Activities should be able to store their data quickly and present a fast UI to their users.
The shell should be able to quickly query the DS to allow the user to resume entries from other views than the journal.
Custom metadata properties
Activities should be able to store in their entries the metadata they wish, should not be limited to a predefined set.
More efficient file storage
Identical files should be stored just once.
Versioned entries (not fulfilled yet)
Entries may be related in version trees.
Design
Filesystem knows which entries are stored
By examining the directory structure, we know where is localized the data related to each entry. We don't depend any more on a binary structure that could become corrupted and unusable as a whole.
Metadata is stored as a single file for each entry
Each entry has its metadata stored in a single file, so that if corruption happened on one of those, the rest of the entries would be unaffected. The format in which metadata is stored even allows to recover from a malformed property by just dropping it.
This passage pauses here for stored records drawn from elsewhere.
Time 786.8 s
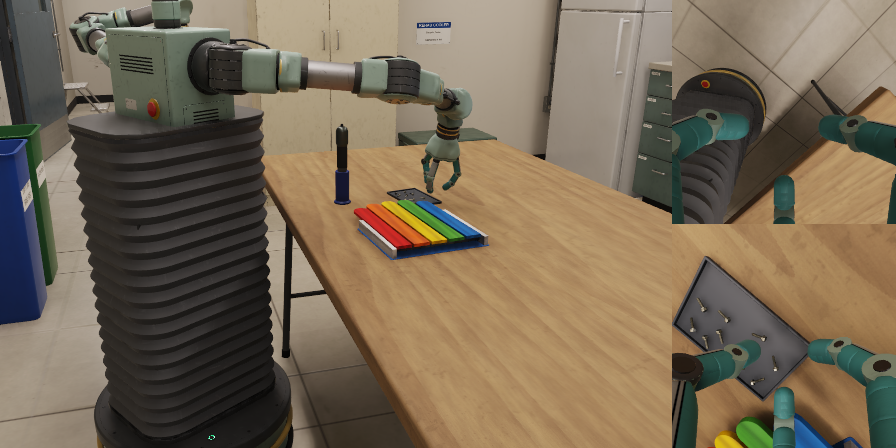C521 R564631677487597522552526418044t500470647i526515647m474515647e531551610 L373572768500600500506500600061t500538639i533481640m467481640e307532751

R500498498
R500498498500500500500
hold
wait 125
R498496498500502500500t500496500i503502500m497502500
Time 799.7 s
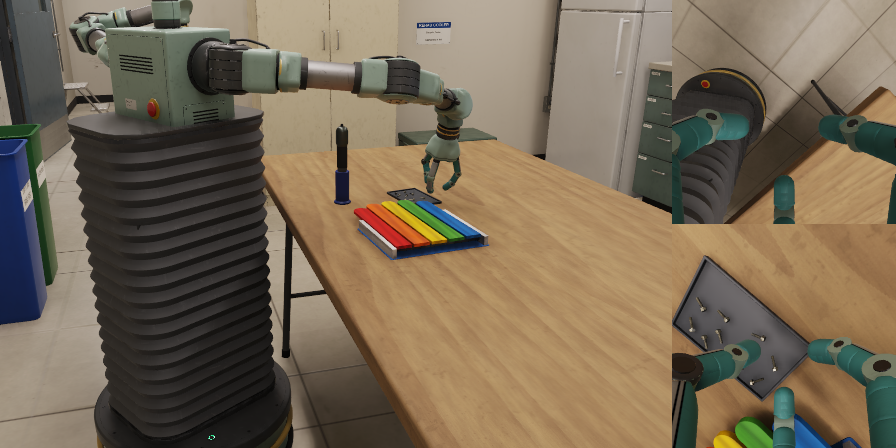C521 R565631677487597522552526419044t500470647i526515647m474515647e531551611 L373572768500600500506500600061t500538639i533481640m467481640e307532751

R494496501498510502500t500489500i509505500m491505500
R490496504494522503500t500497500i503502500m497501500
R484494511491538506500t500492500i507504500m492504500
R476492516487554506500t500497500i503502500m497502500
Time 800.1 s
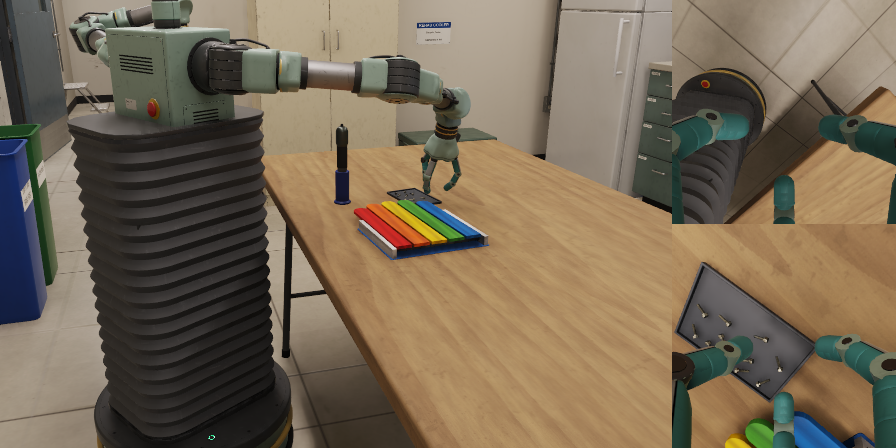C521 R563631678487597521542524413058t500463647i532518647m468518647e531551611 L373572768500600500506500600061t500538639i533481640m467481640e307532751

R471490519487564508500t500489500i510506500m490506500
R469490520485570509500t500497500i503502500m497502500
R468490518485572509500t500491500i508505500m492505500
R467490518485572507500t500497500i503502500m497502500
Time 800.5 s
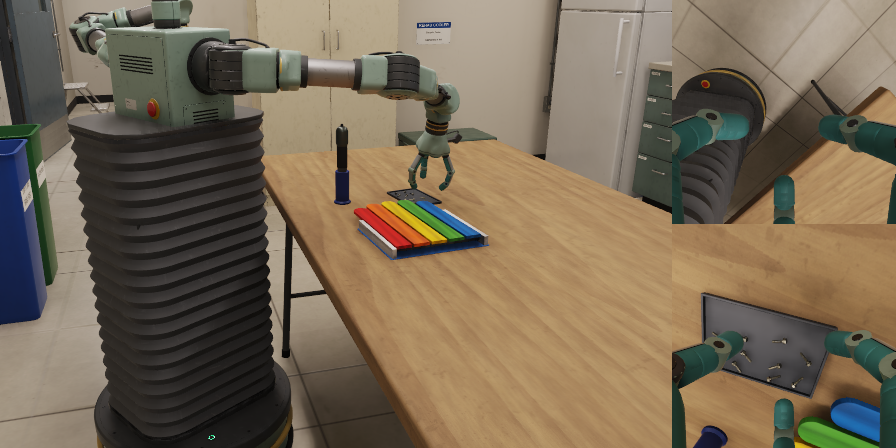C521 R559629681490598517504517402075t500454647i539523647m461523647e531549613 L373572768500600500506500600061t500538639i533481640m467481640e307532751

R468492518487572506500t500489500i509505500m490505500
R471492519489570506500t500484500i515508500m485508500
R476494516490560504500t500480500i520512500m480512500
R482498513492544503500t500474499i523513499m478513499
Queries are accelerated with a disposable database
This allows us to efficiently query the stored entries, but as we only use the database to accelerate queries, we can drop and recreate it in case of corruption or update to an incompatible database format.
Detect identical files and hard-link them
This improves storage efficiency in general, but in our case is more important because we wish to record in the journal several interactions that refer to the same file. For example, "Downloaded lesson3.pdf", "Read lesson3.pdf", "Sent lesson3.pdf to Juan" would all refer to the same file and we need to only store it once.